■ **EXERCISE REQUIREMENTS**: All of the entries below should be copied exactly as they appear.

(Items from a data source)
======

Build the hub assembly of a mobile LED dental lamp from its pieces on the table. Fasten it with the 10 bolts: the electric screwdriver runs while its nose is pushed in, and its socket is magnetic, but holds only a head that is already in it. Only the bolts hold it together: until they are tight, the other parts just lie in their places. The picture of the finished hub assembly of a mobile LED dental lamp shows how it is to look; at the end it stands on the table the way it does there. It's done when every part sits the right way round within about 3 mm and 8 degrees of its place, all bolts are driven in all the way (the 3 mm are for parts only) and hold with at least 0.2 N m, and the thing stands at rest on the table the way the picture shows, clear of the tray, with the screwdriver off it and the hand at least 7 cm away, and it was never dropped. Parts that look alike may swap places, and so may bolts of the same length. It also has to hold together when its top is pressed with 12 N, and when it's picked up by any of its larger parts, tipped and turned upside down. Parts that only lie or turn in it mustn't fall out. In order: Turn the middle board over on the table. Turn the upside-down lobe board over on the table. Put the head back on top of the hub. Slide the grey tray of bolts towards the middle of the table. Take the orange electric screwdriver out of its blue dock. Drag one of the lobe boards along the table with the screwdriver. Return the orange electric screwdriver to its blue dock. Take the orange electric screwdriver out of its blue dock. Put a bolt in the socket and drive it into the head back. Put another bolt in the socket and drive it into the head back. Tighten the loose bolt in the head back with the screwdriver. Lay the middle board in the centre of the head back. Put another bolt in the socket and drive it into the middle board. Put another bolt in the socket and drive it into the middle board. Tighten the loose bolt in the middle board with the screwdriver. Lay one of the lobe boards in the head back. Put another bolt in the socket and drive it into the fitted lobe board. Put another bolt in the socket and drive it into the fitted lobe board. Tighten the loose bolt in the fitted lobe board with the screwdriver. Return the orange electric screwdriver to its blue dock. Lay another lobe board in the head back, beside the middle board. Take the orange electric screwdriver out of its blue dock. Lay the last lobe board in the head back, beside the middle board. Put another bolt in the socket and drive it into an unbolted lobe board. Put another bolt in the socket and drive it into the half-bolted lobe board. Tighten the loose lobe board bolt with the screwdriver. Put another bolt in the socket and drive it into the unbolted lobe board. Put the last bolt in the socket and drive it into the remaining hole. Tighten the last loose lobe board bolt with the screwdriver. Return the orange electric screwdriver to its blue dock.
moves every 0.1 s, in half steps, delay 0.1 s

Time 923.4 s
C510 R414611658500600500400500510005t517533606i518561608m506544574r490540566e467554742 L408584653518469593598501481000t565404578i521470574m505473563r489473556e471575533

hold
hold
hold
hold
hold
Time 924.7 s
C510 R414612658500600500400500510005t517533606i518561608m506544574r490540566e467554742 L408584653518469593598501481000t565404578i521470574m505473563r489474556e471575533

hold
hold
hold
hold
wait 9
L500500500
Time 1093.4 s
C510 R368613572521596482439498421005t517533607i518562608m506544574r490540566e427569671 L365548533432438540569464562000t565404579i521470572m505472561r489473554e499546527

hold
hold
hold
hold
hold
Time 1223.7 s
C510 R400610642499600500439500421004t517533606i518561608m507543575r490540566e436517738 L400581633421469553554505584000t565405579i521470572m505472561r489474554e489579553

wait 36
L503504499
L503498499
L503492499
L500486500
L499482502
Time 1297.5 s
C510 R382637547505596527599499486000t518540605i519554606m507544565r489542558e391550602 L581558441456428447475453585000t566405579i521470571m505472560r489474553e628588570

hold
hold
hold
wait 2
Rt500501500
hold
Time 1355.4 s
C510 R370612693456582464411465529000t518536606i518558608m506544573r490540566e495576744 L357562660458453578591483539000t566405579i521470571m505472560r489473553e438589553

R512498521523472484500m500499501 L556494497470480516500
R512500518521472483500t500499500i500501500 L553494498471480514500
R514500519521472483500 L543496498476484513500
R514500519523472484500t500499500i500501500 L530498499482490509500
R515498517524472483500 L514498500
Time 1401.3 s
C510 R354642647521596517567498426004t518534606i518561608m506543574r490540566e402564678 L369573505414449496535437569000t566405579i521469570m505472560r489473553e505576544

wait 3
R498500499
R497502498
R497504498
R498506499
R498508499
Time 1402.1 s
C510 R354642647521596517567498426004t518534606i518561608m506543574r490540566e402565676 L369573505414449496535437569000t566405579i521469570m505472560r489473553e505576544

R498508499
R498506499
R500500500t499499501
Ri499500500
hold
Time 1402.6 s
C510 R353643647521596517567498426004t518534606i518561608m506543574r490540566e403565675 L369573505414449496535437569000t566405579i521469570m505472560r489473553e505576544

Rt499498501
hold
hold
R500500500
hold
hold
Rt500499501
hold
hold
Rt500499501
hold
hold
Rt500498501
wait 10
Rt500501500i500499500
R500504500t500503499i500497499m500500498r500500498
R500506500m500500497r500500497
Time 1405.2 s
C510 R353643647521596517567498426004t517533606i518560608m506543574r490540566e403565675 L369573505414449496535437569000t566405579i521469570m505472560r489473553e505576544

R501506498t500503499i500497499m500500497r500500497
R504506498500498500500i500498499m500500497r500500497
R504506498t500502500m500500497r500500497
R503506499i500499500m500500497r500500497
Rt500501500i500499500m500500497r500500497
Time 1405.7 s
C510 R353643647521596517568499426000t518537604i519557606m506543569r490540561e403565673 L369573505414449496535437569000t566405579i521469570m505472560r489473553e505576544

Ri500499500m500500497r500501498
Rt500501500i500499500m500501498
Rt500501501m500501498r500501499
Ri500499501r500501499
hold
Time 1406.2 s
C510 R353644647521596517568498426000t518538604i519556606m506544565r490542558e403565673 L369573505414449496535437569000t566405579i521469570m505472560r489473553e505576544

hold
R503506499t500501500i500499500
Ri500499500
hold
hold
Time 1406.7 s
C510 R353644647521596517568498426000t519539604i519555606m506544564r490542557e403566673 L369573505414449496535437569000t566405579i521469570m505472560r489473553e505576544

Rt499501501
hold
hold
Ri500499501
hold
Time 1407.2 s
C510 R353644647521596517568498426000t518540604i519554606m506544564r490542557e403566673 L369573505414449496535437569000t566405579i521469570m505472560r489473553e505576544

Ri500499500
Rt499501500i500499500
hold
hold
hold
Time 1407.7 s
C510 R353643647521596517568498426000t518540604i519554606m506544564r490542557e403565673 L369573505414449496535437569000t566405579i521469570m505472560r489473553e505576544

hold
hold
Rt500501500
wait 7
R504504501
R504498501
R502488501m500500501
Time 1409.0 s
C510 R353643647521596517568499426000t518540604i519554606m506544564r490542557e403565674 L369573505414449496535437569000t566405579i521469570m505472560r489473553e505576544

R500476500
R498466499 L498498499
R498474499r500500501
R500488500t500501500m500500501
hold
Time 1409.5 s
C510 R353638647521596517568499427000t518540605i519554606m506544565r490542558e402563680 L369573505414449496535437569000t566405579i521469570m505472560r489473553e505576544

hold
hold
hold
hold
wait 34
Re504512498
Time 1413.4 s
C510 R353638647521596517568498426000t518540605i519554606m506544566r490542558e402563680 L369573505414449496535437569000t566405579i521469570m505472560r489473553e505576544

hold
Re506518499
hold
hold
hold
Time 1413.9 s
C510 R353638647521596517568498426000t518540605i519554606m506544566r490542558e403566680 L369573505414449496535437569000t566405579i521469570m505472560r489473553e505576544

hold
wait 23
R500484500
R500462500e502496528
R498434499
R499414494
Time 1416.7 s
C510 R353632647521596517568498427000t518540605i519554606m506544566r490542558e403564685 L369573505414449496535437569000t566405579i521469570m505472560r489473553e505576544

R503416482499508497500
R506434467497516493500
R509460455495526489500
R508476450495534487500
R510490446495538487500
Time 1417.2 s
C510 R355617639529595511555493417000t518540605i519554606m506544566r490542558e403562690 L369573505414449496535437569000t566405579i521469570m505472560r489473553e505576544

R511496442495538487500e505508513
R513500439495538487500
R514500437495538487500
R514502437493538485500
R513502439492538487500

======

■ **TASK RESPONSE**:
Build the hub assembly of a mobile LED dental lamp from its pieces on the table. Fasten it with the 10 bolts: the electric screwdriver runs while its nose is pushed in, and its socket is magnetic, but holds only a head that is already in it. Only the bolts hold it together: until they are tight, the other parts just lie in their places. The picture of the finished hub assembly of a mobile LED dental lamp shows how it is to look; at the end it stands on the table the way it does there. It's done when every part sits the right way round within about 3 mm and 8 degrees of its place, all bolts are driven in all the way (the 3 mm are for parts only) and hold with at least 0.2 N m, and the thing stands at rest on the table the way the picture shows, clear of the tray, with the screwdriver off it and the hand at least 7 cm away, and it was never dropped. Parts that look alike may swap places, and so may bolts of the same length. It also has to hold together when its top is pressed with 12 N, and when it's picked up by any of its larger parts, tipped and turned upside down. Parts that only lie or turn in it mustn't fall out. In order: Turn the middle board over on the table. Turn the upside-down lobe board over on the table. Put the head back on top of the hub. Slide the grey tray of bolts towards the middle of the table. Take the orange electric screwdriver out of its blue dock. Drag one of the lobe boards along the table with the screwdriver. Return the orange electric screwdriver to its blue dock. Take the orange electric screwdriver out of its blue dock. Put a bolt in the socket and drive it into the head back. Put another bolt in the socket and drive it into the head back. Tighten the loose bolt in the head back with the screwdriver. Lay the middle board in the centre of the head back. Put another bolt in the socket and drive it into the middle board. Put another bolt in the socket and drive it into the middle board. Tighten the loose bolt in the middle board with the screwdriver. Lay one of the lobe boards in the head back. Put another bolt in the socket and drive it into the fitted lobe board. Put another bolt in the socket and drive it into the fitted lobe board. Tighten the loose bolt in the fitted lobe board with the screwdriver. Return the orange electric screwdriver to its blue dock. Lay another lobe board in the head back, beside the middle board. Take the orange electric screwdriver out of its blue dock. Lay the last lobe board in the head back, beside the middle board. Put another bolt in the socket and drive it into an unbolted lobe board. Put another bolt in the socket and drive it into the half-bolted lobe board. Tighten the loose lobe board bolt with the screwdriver. Put another bolt in the socket and drive it into the unbolted lobe board. Put the last bolt in the socket and drive it into the remaining hole. Tighten the last loose lobe board bolt with the screwdriver. Return the orange electric screwdriver to its blue dock.
moves every 0.1 s, in half steps, delay 0.1 s

Time 923.4 s
C510 R414611658500600500400500510005t517533606i518561608m506544574r490540566e467554742 L408584653518469593598501481000t565404578i521470574m505473563r489473556e471575533

hold
hold
hold
hold
hold
Time 924.7 s
C510 R414612658500600500400500510005t517533606i518561608m506544574r490540566e467554742 L408584653518469593598501481000t565404578i521470574m505473563r489474556e471575533

hold
hold
hold
hold
wait 9
L500500500
Time 1093.4 s
C510 R368613572521596482439498421005t517533607i518562608m506544574r490540566e427569671 L365548533432438540569464562000t565404579i521470572m505472561r489473554e499546527

hold
hold
hold
hold
hold
Time 1223.7 s
C510 R400610642499600500439500421004t517533606i518561608m507543575r490540566e436517738 L400581633421469553554505584000t565405579i521470572m505472561r489474554e489579553

wait 36
L503504499
L503498499
L503492499
L500486500
L499482502
Time 1297.5 s
C510 R382637547505596527599499486000t518540605i519554606m507544565r489542558e391550602 L581558441456428447475453585000t566405579i521470571m505472560r489474553e628588570

hold
hold
hold
wait 2
Rt500501500
hold
Time 1355.4 s
C510 R370612693456582464411465529000t518536606i518558608m506544573r490540566e495576744 L357562660458453578591483539000t566405579i521470571m505472560r489473553e438589553

R512498521523472484500m500499501 L556494497470480516500
R512500518521472483500t500499500i500501500 L553494498471480514500
R514500519521472483500 L543496498476484513500
R514500519523472484500t500499500i500501500 L530498499482490509500
R515498517524472483500 L514498500
Time 1401.3 s
C510 R354642647521596517567498426004t518534606i518561608m506543574r490540566e402564678 L369573505414449496535437569000t566405579i521469570m505472560r489473553e505576544

wait 3
R498500499
R497502498
R497504498
R498506499
R498508499
Time 1402.1 s
C510 R354642647521596517567498426004t518534606i518561608m506543574r490540566e402565676 L369573505414449496535437569000t566405579i521469570m505472560r489473553e505576544

R498508499
R498506499
R500500500t499499501
Ri499500500
hold
Time 1402.6 s
C510 R353643647521596517567498426004t518534606i518561608m506543574r490540566e403565675 L369573505414449496535437569000t566405579i521469570m505472560r489473553e505576544

Rt499498501
hold
hold
R500500500
hold
hold
Rt500499501
hold
hold
Rt500499501
hold
hold
Rt500498501
wait 10
Rt500501500i500499500
R500504500t500503499i500497499m500500498r500500498
R500506500m500500497r500500497
Time 1405.2 s
C510 R353643647521596517567498426004t517533606i518560608m506543574r490540566e403565675 L369573505414449496535437569000t566405579i521469570m505472560r489473553e505576544

R501506498t500503499i500497499m500500497r500500497
R504506498500498500500i500498499m500500497r500500497
R504506498t500502500m500500497r500500497
R503506499i500499500m500500497r500500497
Rt500501500i500499500m500500497r500500497
Time 1405.7 s
C510 R353643647521596517568499426000t518537604i519557606m506543569r490540561e403565673 L369573505414449496535437569000t566405579i521469570m505472560r489473553e505576544

Ri500499500m500500497r500501498
Rt500501500i500499500m500501498
Rt500501501m500501498r500501499
Ri500499501r500501499
hold
Time 1406.2 s
C510 R353644647521596517568498426000t518538604i519556606m506544565r490542558e403565673 L369573505414449496535437569000t566405579i521469570m505472560r489473553e505576544

hold
R503506499t500501500i500499500
Ri500499500
hold
hold
Time 1406.7 s
C510 R353644647521596517568498426000t519539604i519555606m506544564r490542557e403566673 L369573505414449496535437569000t566405579i521469570m505472560r489473553e505576544

Rt499501501
hold
hold
Ri500499501
hold
Time 1407.2 s
C510 R353644647521596517568498426000t518540604i519554606m506544564r490542557e403566673 L369573505414449496535437569000t566405579i521469570m505472560r489473553e505576544

Ri500499500
Rt499501500i500499500
hold
hold
hold
Time 1407.7 s
C510 R353643647521596517568498426000t518540604i519554606m506544564r490542557e403565673 L369573505414449496535437569000t566405579i521469570m505472560r489473553e505576544

hold
hold
Rt500501500
wait 7
R504504501
R504498501
R502488501m500500501
Time 1409.0 s
C510 R353643647521596517568499426000t518540604i519554606m506544564r490542557e403565674 L369573505414449496535437569000t566405579i521469570m505472560r489473553e505576544

R500476500
R498466499 L498498499
R498474499r500500501
R500488500t500501500m500500501
hold
Time 1409.5 s
C510 R353638647521596517568499427000t518540605i519554606m506544565r490542558e402563680 L369573505414449496535437569000t566405579i521469570m505472560r489473553e505576544

hold
hold
hold
hold
wait 34
Re504512498
Time 1413.4 s
C510 R353638647521596517568498426000t518540605i519554606m506544566r490542558e402563680 L369573505414449496535437569000t566405579i521469570m505472560r489473553e505576544

hold
Re506518499
hold
hold
hold
Time 1413.9 s
C510 R353638647521596517568498426000t518540605i519554606m506544566r490542558e403566680 L369573505414449496535437569000t566405579i521469570m505472560r489473553e505576544

hold
wait 23
R500484500
R500462500e502496528
R498434499
R499414494
Time 1416.7 s
C510 R353632647521596517568498427000t518540605i519554606m506544566r490542558e403564685 L369573505414449496535437569000t566405579i521469570m505472560r489473553e505576544

R503416482499508497500
R506434467497516493500
R509460455495526489500
R508476450495534487500
R510490446495538487500
Time 1417.2 s
C510 R355617639529595511555493417000t518540605i519554606m506544566r490542558e403562690 L369573505414449496535437569000t566405579i521469570m505472560r489473553e505576544

R511496442495538487500e505508513
R513500439495538487500
R514500437495538487500
R514502437493538485500
R513502439492538487500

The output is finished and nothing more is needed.